Но мало того, иные смело стали уверять, что и выбор уже сделан. Будущей женою известного жениха стали называть старшую из сестёр, Анну.
«Её колючий характер как нельзя лучше будет сочетаться с благодушием мужа. Так что сие обоим предназначено судьбой», — не оставляли никаких сомнений в якобы уже решённом деле многие любители до всего необычного.
— Не скрою, ваше высочество, наше семейство на самом деле близко знакомо с Иваном Сергеевичем, — был ответ Анны. — И раньше других Тургенев познакомился именно со мною и двумя моими сёстрами. Он как своеобразный крестный отец, коему мы все трое обязаны, можно сказать, своей жизнью.

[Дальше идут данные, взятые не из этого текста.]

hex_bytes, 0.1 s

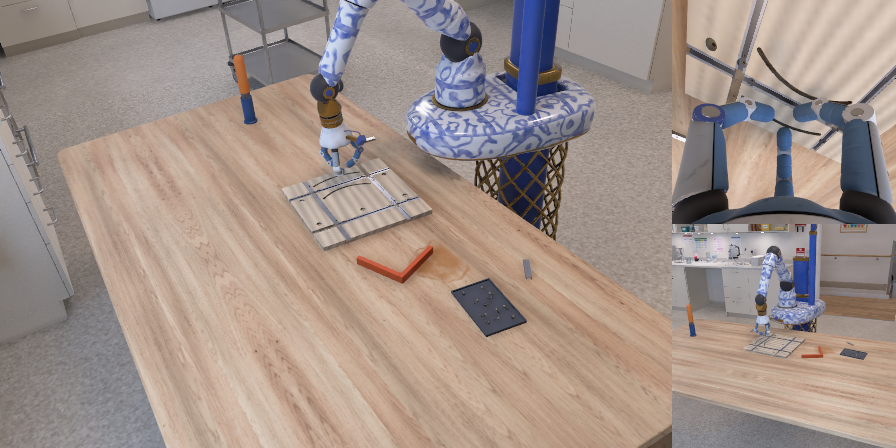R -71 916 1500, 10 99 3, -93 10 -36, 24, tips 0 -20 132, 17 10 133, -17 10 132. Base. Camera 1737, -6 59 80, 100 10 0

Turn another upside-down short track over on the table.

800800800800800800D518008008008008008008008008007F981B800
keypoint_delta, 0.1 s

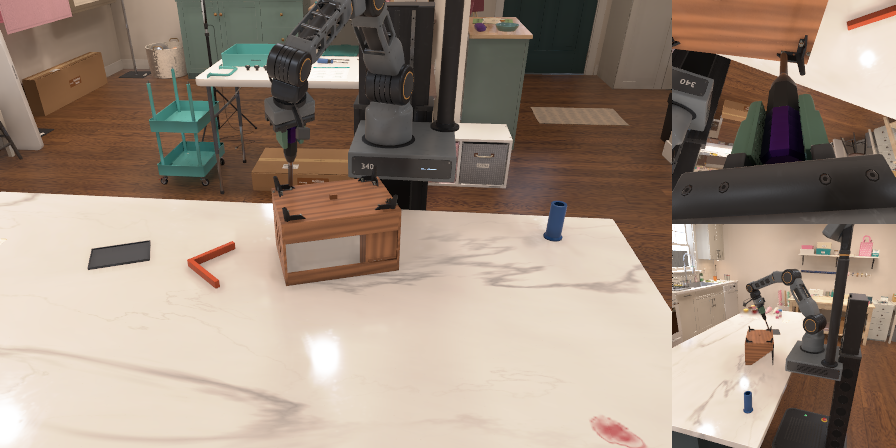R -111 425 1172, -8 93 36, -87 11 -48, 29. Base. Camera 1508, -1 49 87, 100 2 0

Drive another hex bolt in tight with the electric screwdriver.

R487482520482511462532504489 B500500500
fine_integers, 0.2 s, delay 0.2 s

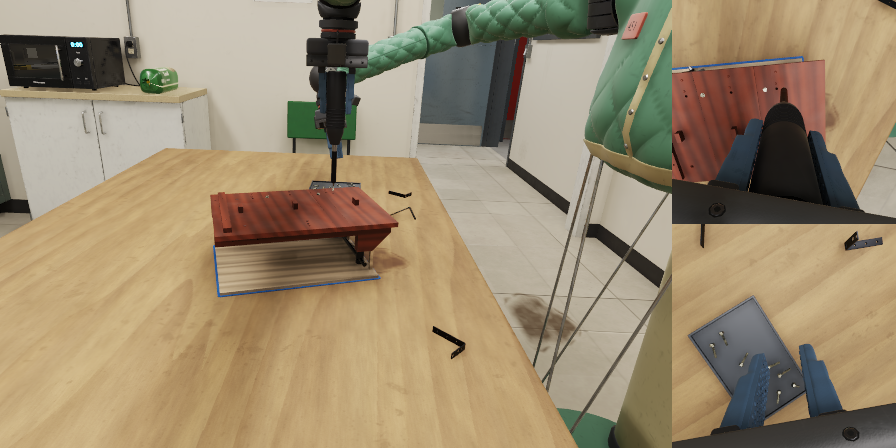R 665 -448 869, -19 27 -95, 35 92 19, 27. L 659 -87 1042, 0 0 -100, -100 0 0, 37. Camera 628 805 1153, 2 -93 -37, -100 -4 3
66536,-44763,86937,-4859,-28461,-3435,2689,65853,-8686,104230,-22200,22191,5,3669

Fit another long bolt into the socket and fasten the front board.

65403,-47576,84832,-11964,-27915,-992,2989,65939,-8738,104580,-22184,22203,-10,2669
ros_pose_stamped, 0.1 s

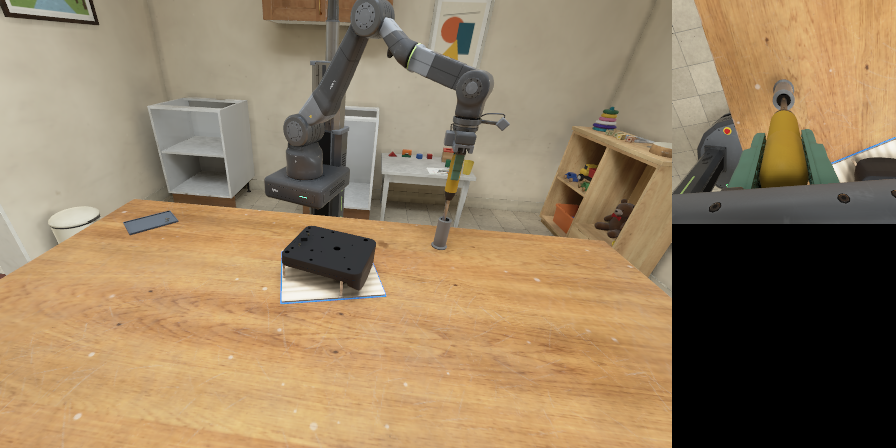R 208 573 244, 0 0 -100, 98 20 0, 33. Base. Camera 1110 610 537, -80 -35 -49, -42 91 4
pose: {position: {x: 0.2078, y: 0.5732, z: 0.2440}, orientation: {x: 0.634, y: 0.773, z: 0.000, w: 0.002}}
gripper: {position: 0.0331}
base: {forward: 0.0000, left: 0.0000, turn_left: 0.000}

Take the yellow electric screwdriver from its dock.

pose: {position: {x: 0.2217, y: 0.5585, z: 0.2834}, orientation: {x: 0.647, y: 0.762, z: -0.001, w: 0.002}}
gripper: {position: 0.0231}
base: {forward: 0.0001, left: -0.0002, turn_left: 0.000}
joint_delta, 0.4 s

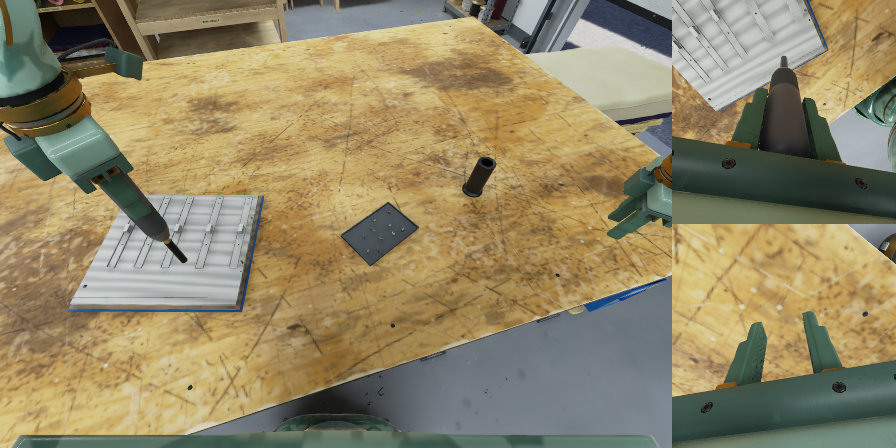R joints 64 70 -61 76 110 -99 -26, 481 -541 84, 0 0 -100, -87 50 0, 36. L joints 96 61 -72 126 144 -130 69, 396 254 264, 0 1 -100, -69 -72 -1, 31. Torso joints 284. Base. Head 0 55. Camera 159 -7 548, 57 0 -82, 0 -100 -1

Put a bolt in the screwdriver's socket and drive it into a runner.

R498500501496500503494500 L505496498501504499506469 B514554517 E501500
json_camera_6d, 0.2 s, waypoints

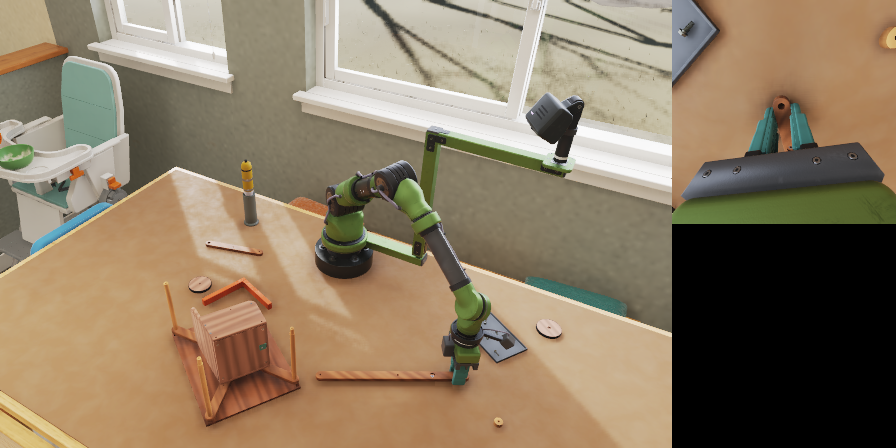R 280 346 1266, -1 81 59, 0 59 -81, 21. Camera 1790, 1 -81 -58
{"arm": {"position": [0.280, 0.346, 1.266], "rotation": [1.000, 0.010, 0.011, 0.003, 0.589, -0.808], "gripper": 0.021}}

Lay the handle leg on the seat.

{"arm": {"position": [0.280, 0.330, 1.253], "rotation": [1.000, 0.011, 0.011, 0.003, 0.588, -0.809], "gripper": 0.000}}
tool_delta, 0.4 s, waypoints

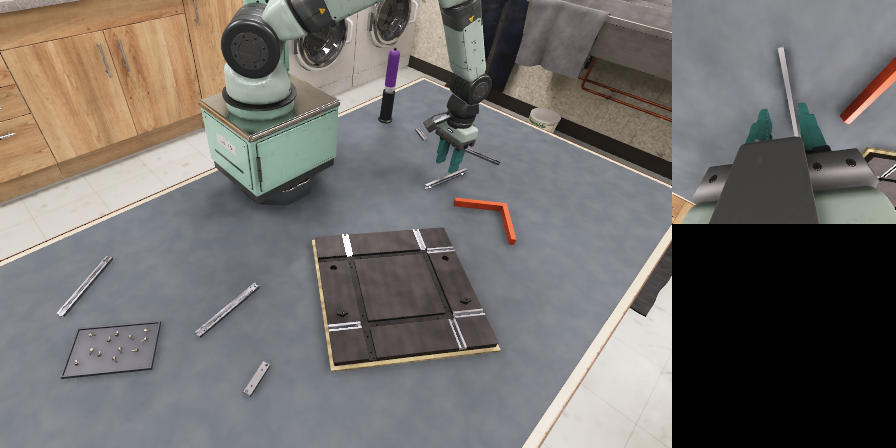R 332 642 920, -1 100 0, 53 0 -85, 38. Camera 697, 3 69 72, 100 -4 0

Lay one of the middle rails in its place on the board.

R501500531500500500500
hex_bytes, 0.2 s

— Ах вот как! — воскликнула цесаревна. — Тогда это тем более романтическая история. Так не томите же меня, милая Анна, расскажите скорее о том, как господин Тургенев оказался вашим спасителем. Я страсть как люблю подобные истории.
— История, прошу прощения вашего высочества, далеко не романтическая. Скорее драматическая и даже трагическая, — сказала Анна. — Это пожар на море в тридцать восьмом году. Тогда на горящем пароходе «Николай Первый» мы, трое малолетних сестёр, и наша мама оказались в сущем аду. Мне было всего девять лет, сёстрам — намного меньше. Как мы оказались на берегу, трудно припомнить во всех деталях. Только мы все — босые, полуодетые, замерзшие — вдруг получили помощь от одного молодого человека, который сам был не в лучшем положении, но нам помог. И этим юношей, представьте, был господин Тургенев.

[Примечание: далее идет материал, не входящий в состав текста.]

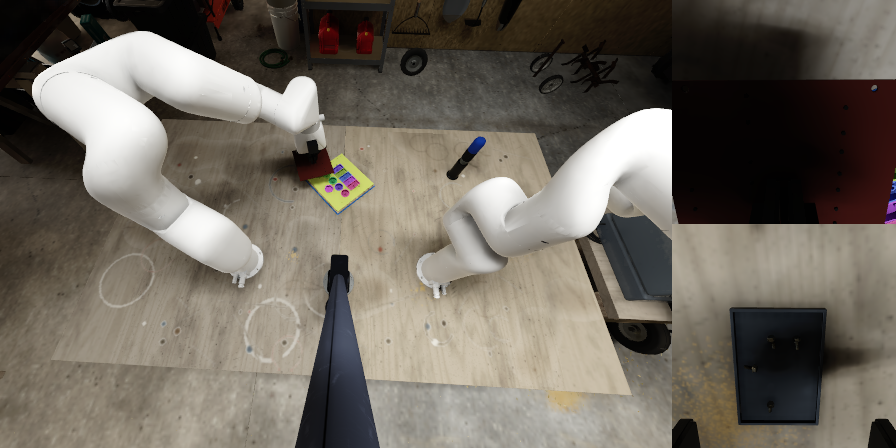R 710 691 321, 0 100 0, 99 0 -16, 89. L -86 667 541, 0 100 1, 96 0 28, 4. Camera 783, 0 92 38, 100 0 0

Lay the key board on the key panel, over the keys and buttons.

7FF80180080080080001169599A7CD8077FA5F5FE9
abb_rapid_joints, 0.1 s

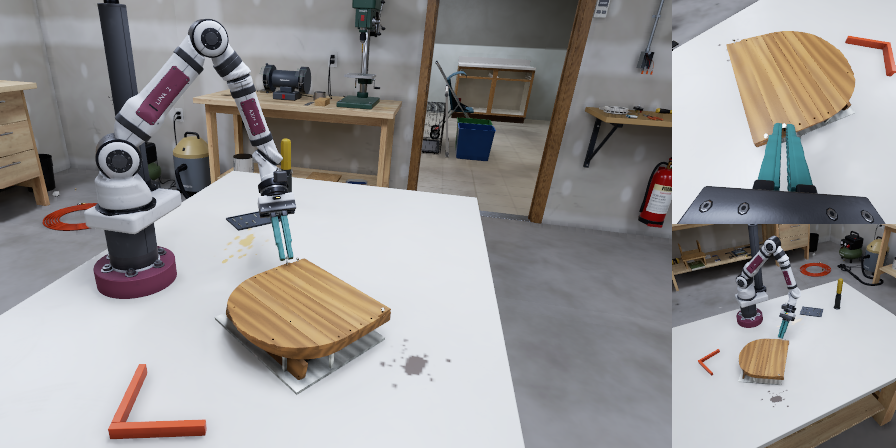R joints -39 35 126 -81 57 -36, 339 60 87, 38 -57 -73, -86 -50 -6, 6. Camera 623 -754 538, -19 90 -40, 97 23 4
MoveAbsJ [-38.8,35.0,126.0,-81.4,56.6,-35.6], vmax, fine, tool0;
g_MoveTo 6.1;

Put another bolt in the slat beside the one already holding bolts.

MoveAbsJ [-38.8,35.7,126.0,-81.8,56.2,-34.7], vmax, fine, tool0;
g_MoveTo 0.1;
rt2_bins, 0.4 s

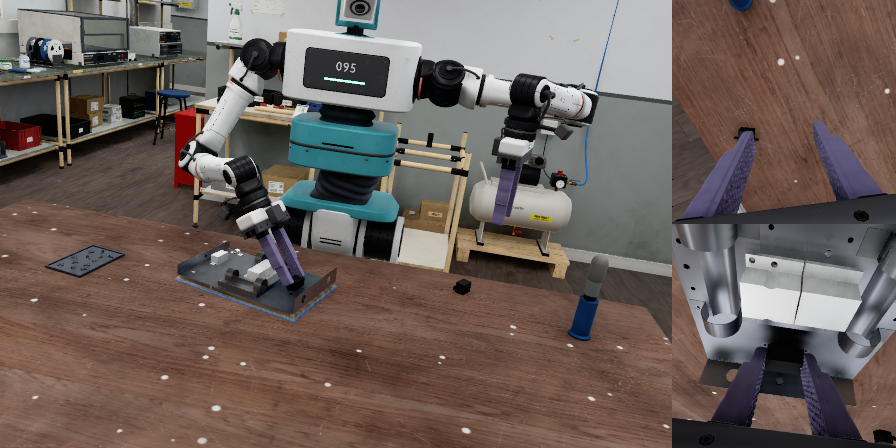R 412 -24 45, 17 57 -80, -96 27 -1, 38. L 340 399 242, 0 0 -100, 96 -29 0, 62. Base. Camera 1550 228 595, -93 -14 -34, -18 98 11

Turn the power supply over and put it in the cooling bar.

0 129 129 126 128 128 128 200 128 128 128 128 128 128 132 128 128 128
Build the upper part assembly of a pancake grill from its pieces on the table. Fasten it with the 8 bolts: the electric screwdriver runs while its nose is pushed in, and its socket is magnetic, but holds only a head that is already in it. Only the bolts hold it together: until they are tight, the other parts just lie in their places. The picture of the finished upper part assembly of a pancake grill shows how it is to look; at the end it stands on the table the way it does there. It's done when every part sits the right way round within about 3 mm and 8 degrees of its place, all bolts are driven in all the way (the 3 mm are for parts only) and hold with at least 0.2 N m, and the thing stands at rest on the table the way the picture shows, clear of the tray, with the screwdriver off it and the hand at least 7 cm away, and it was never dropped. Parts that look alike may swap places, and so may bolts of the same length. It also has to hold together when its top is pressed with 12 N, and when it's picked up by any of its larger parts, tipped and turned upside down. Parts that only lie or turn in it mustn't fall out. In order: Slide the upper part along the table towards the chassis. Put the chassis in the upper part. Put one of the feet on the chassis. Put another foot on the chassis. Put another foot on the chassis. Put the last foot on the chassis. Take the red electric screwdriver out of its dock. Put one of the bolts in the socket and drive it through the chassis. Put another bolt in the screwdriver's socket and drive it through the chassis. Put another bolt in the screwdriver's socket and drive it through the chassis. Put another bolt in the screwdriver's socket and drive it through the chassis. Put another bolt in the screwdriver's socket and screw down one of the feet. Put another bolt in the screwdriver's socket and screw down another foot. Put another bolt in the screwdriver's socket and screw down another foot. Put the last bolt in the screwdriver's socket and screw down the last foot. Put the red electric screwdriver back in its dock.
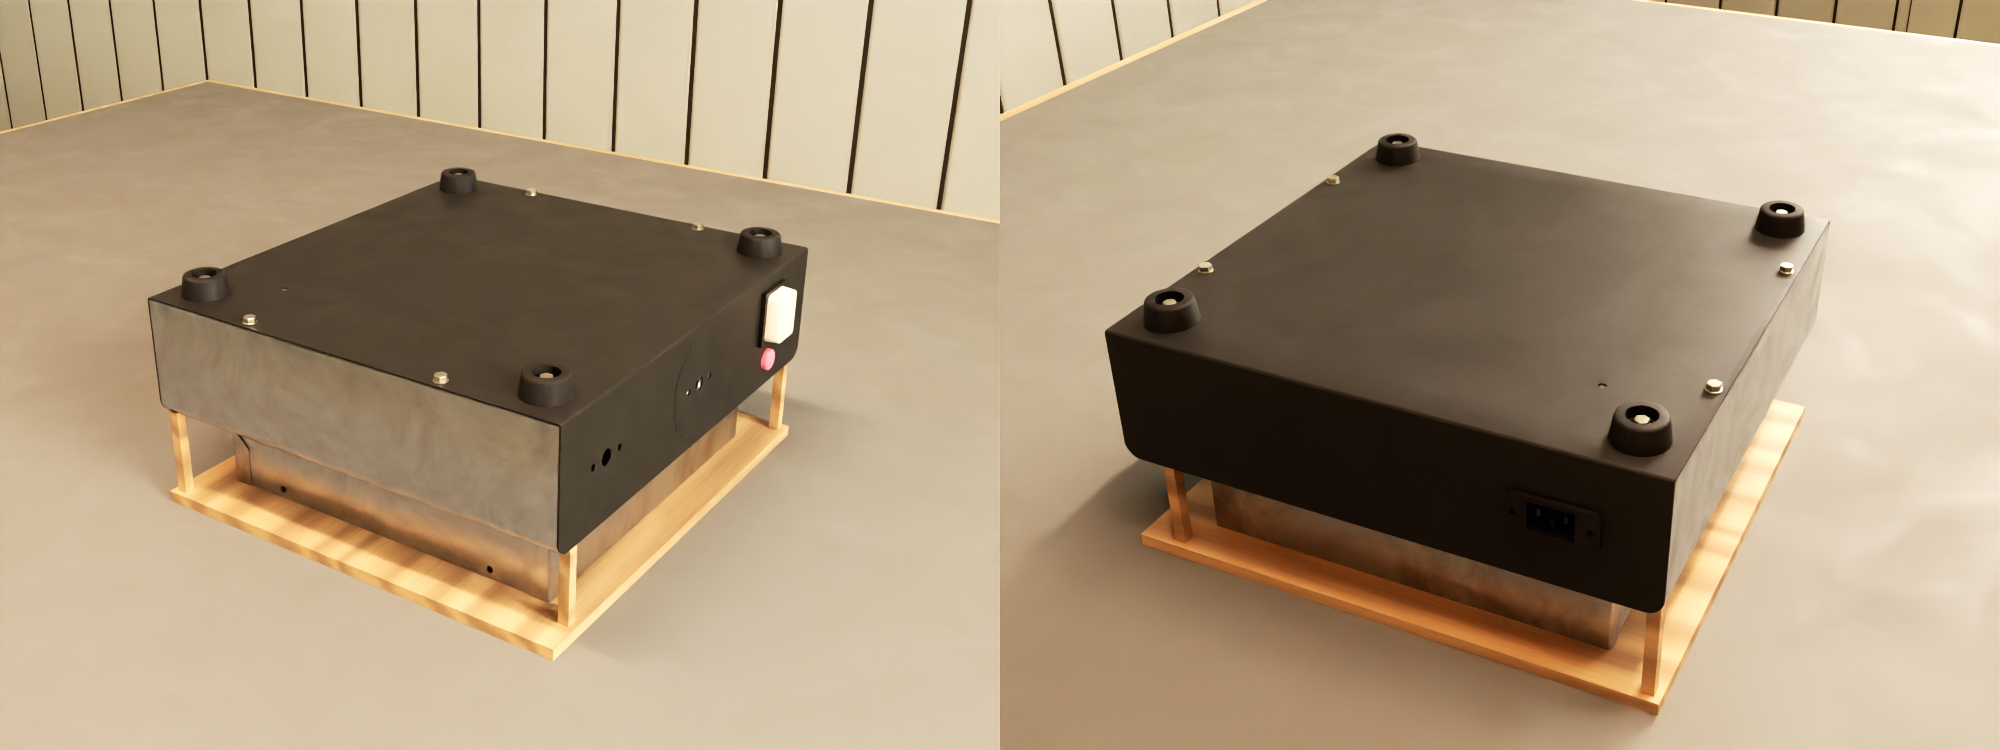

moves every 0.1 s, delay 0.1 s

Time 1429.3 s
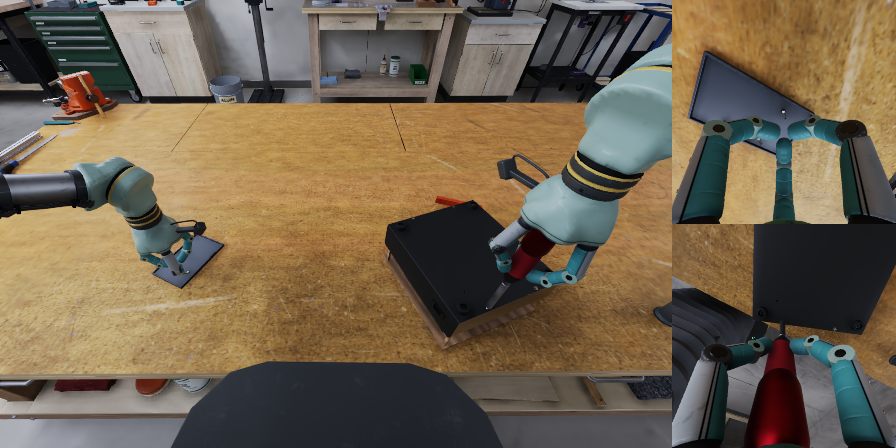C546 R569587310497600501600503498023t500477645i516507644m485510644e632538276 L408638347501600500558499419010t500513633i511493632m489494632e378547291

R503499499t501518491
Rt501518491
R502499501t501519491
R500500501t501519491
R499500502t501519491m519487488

Много позже, незадолго до своей смерти, в 1883 году, во Франции, в Буживале, Тургенев вспомнит сей случай и с определённой долей юмора по отношению к себе и другим, попавшим тогда в беду, напишет в рассказе «Пожар на море»: «В числе дам, спасшихся от крушения, была одна г-жа Т... очень хорошенькая и милая, но связанная своими... дочками и их нянюшками; поэтому она и оставалась покинутой на берегу, босая, с едва прикрытыми плечами. Я почёл нужным разыграть любезного кавалера, что стоило мне моего сюртука, который я до тех пор сохранил, галстука и даже сапог; кроме того, крестьянин с тележкой, запряжённой парой лошадей, за которым я сбегал на верх утёсов и которого послал вперёд, не нашёл нужным дождаться меня и уехал в Любек со всеми моими спутницами, так что я остался один, полураздетый, промокший до костей, в виду моря, где наш пароход медленно догорал».
Нет, тогда в самом деле было не до юмора. Тургенев не скрыл в своём рассказе всего ужаса, который выпал на долю несчастных пассажиров.
В ту пору ему самому было всего двадцать лет. И он в первый раз один отправился в дальнее путешествие — ехал в Берлин, чтобы поступить там в университет.
Как всякий молодой барчук, оказавшийся вдали от семейного присмотра, он предался на корабле занятию запретному, но потому и вожделенному, — сел за карточный стол. И вдруг посреди игры, когда счастье, казалось, стало улыбаться новичку, он услышал отчаянные крики: «Пожар!»
«Во мгновение ока все были на палубе. Два широких столба дыма пополам с огнём поднимались по обеим сторонам трубы и вдоль мачт; началась ужаснейшая суматоха, которая уже и не прекращалась. Беспорядок был невообразимый: чувствовалось, что отчаянное чувство самосохранения охватило все эти человеческие существа, и в том числе меня первого. Я помню, что схватил за руку матроса и обещал ему десять тысяч рублей от имени матушки, если ему удастся спасти меня».
История, вопреки ожиданиям цесаревны, действительно оказалась трагичной. Но её более всего, вероятно, расстроило то, что в ней не нашлось места сильной любовной страсти. Ни тогда, на горевшем пароходе, ни теперь.